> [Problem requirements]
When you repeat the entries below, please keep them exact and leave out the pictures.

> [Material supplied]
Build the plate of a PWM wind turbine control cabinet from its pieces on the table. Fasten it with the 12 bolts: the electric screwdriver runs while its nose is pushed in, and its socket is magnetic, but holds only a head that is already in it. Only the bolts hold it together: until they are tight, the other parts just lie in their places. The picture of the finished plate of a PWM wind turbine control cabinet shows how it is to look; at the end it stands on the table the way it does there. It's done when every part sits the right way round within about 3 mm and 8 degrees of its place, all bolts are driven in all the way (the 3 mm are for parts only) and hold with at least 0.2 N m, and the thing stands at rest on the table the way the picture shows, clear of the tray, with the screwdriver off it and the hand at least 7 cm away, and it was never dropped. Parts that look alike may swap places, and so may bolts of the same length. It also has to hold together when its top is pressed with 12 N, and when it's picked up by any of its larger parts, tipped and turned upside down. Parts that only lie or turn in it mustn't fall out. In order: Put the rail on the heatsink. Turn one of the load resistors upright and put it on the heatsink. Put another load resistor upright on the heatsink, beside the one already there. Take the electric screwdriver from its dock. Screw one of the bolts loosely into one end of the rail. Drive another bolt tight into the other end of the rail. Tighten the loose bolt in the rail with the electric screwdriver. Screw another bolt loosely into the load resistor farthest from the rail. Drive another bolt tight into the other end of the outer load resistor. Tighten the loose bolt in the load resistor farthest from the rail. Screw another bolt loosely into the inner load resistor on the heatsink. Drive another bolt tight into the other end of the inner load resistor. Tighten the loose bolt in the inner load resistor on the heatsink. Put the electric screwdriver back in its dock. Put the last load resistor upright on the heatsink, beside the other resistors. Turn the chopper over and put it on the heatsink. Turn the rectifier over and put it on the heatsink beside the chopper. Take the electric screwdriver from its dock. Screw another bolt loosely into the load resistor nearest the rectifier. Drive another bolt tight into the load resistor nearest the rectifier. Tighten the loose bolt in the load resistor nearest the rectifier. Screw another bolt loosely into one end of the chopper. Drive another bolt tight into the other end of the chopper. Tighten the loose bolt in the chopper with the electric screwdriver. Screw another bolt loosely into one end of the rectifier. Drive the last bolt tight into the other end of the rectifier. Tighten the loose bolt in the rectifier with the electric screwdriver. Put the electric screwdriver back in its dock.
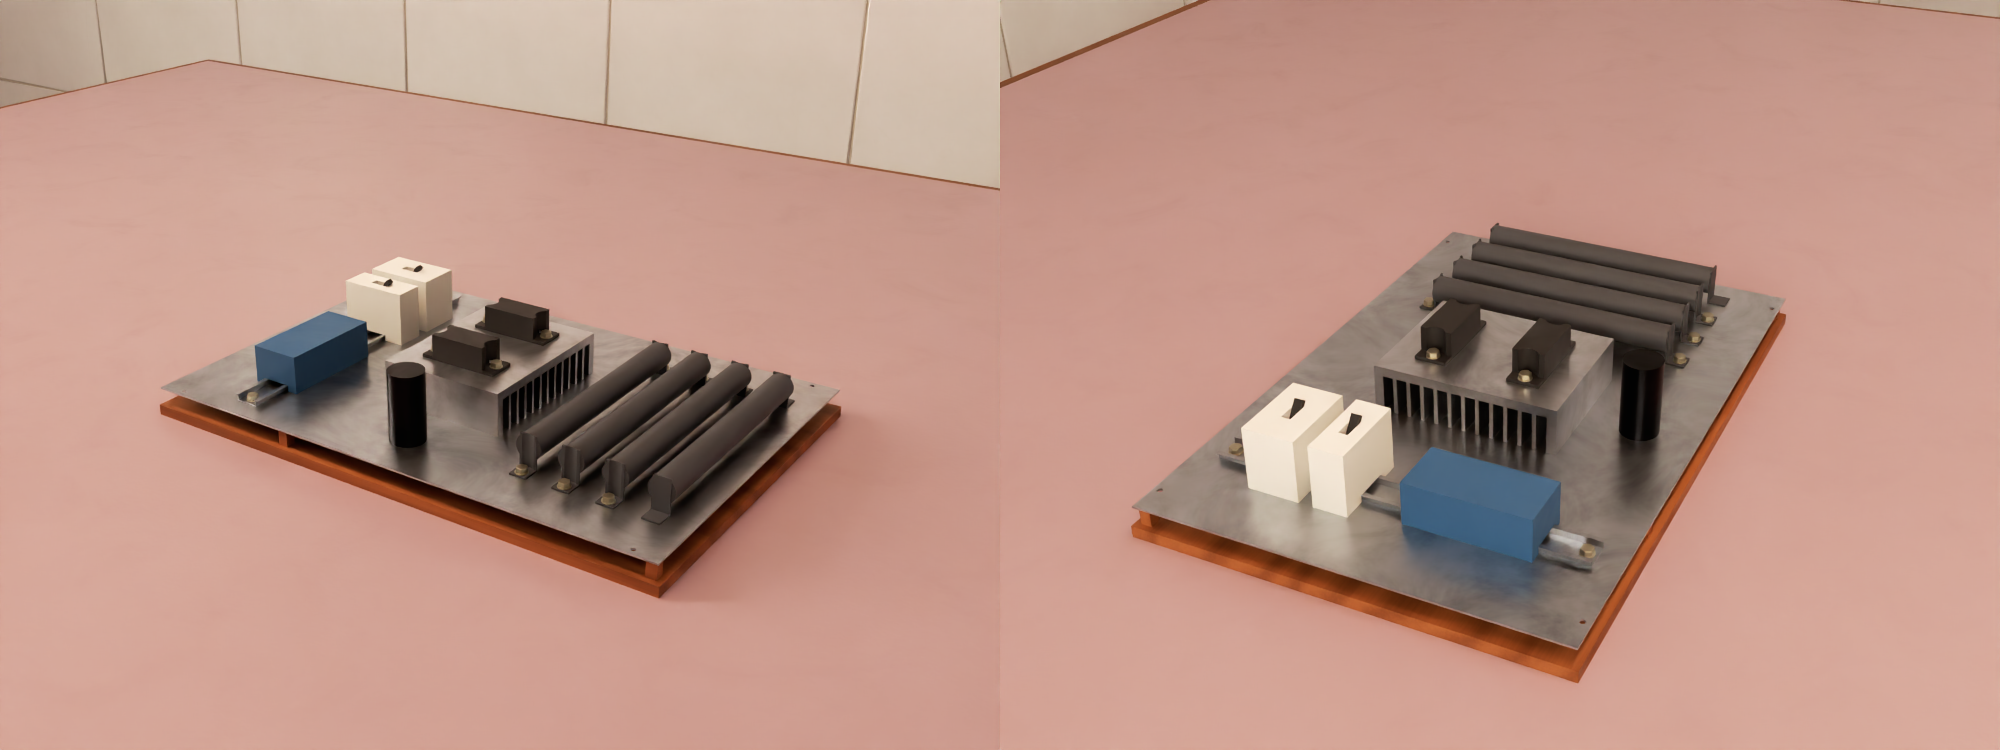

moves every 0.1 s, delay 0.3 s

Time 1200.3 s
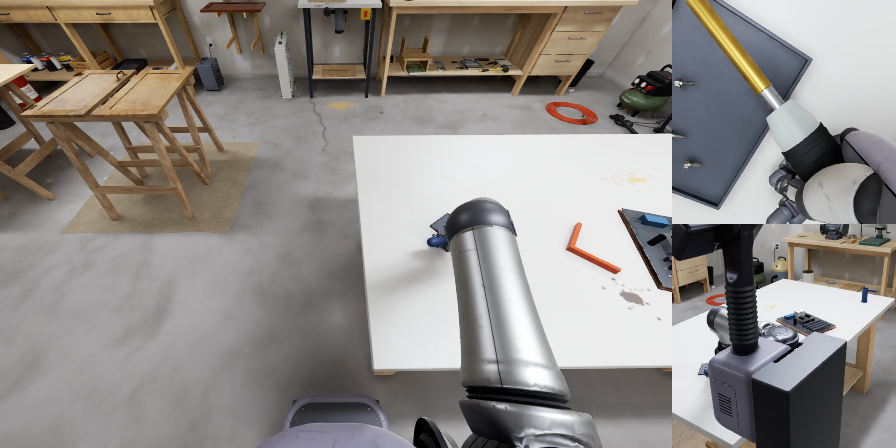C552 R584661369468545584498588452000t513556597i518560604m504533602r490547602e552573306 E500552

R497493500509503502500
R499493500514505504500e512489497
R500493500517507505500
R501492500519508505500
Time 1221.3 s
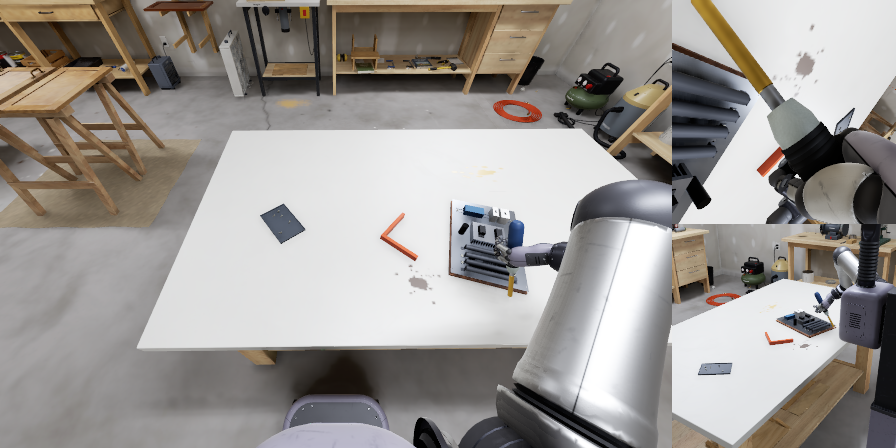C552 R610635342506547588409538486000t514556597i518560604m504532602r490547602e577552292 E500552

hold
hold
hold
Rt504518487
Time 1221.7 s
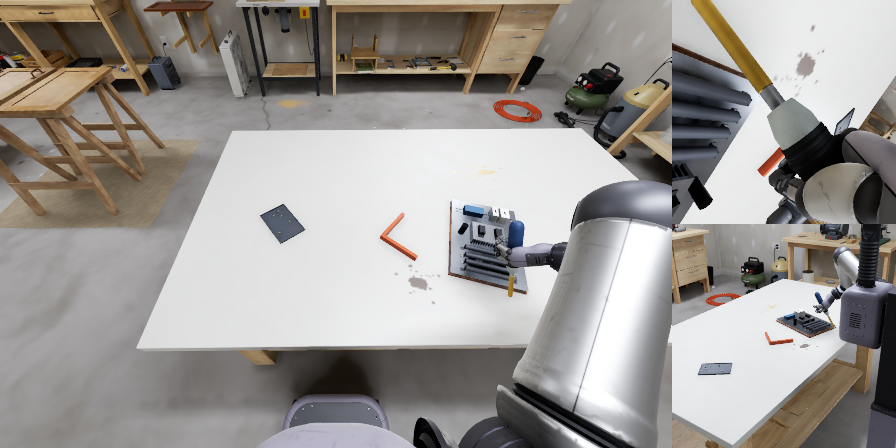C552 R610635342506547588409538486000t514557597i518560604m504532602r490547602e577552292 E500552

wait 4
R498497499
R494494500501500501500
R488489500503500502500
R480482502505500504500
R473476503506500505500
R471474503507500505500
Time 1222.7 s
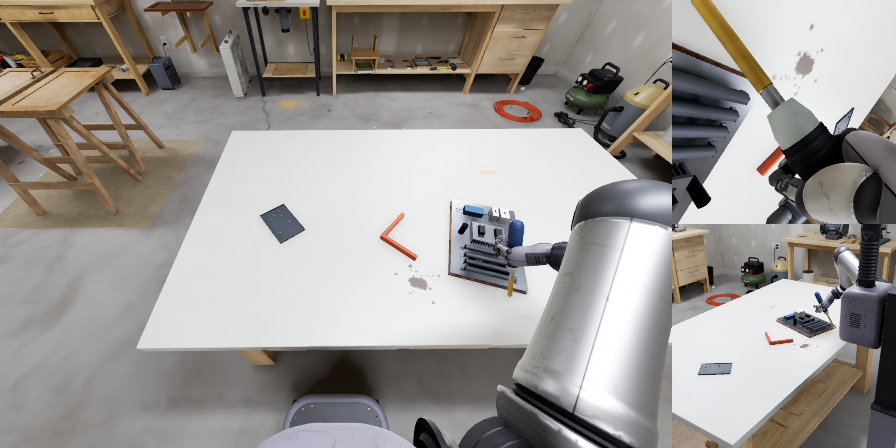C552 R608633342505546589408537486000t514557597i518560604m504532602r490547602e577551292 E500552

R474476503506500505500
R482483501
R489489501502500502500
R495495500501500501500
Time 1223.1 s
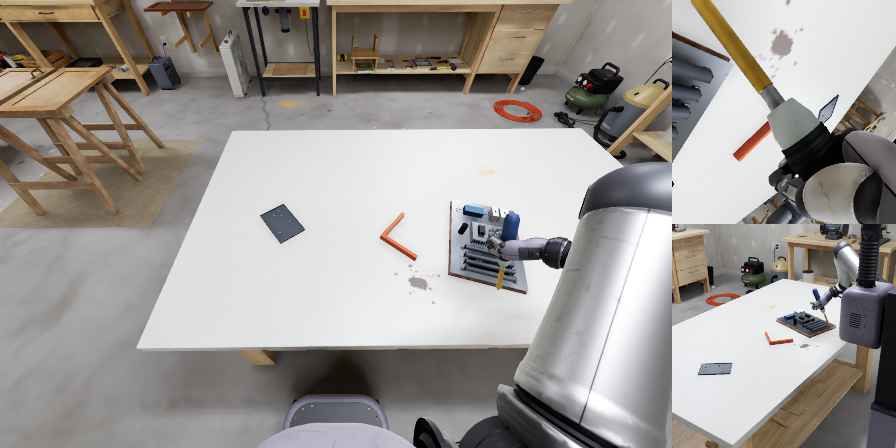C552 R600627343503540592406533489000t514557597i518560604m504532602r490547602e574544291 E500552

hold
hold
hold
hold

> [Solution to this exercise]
Build the plate of a PWM wind turbine control cabinet from its pieces on the table. Fasten it with the 12 bolts: the electric screwdriver runs while its nose is pushed in, and its socket is magnetic, but holds only a head that is already in it. Only the bolts hold it together: until they are tight, the other parts just lie in their places. The picture of the finished plate of a PWM wind turbine control cabinet shows how it is to look; at the end it stands on the table the way it does there. It's done when every part sits the right way round within about 3 mm and 8 degrees of its place, all bolts are driven in all the way (the 3 mm are for parts only) and hold with at least 0.2 N m, and the thing stands at rest on the table the way the picture shows, clear of the tray, with the screwdriver off it and the hand at least 7 cm away, and it was never dropped. Parts that look alike may swap places, and so may bolts of the same length. It also has to hold together when its top is pressed with 12 N, and when it's picked up by any of its larger parts, tipped and turned upside down. Parts that only lie or turn in it mustn't fall out. In order: Put the rail on the heatsink. Turn one of the load resistors upright and put it on the heatsink. Put another load resistor upright on the heatsink, beside the one already there. Take the electric screwdriver from its dock. Screw one of the bolts loosely into one end of the rail. Drive another bolt tight into the other end of the rail. Tighten the loose bolt in the rail with the electric screwdriver. Screw another bolt loosely into the load resistor farthest from the rail. Drive another bolt tight into the other end of the outer load resistor. Tighten the loose bolt in the load resistor farthest from the rail. Screw another bolt loosely into the inner load resistor on the heatsink. Drive another bolt tight into the other end of the inner load resistor. Tighten the loose bolt in the inner load resistor on the heatsink. Put the electric screwdriver back in its dock. Put the last load resistor upright on the heatsink, beside the other resistors. Turn the chopper over and put it on the heatsink. Turn the rectifier over and put it on the heatsink beside the chopper. Take the electric screwdriver from its dock. Screw another bolt loosely into the load resistor nearest the rectifier. Drive another bolt tight into the load resistor nearest the rectifier. Tighten the loose bolt in the load resistor nearest the rectifier. Screw another bolt loosely into one end of the chopper. Drive another bolt tight into the other end of the chopper. Tighten the loose bolt in the chopper with the electric screwdriver. Screw another bolt loosely into one end of the rectifier. Drive the last bolt tight into the other end of the rectifier. Tighten the loose bolt in the rectifier with the electric screwdriver. Put the electric screwdriver back in its dock.

moves every 0.1 s, delay 0.3 s

Time 1200.3 s
C552 R584661369468545584498588452000t513556597i518560604m504533602r490547602e552573306 E500552

R497493500509503502500
R499493500514505504500e512489497
R500493500517507505500
R501492500519508505500
Time 1221.3 s
C552 R610635342506547588409538486000t514556597i518560604m504532602r490547602e577552292 E500552

hold
hold
hold
Rt504518487
Time 1221.7 s
C552 R610635342506547588409538486000t514557597i518560604m504532602r490547602e577552292 E500552

wait 4
R498497499
R494494500501500501500
R488489500503500502500
R480482502505500504500
R473476503506500505500
R471474503507500505500
Time 1222.7 s
C552 R608633342505546589408537486000t514557597i518560604m504532602r490547602e577551292 E500552

R474476503506500505500
R482483501
R489489501502500502500
R495495500501500501500
Time 1223.1 s
C552 R600627343503540592406533489000t514557597i518560604m504532602r490547602e574544291 E500552

hold
hold
hold
hold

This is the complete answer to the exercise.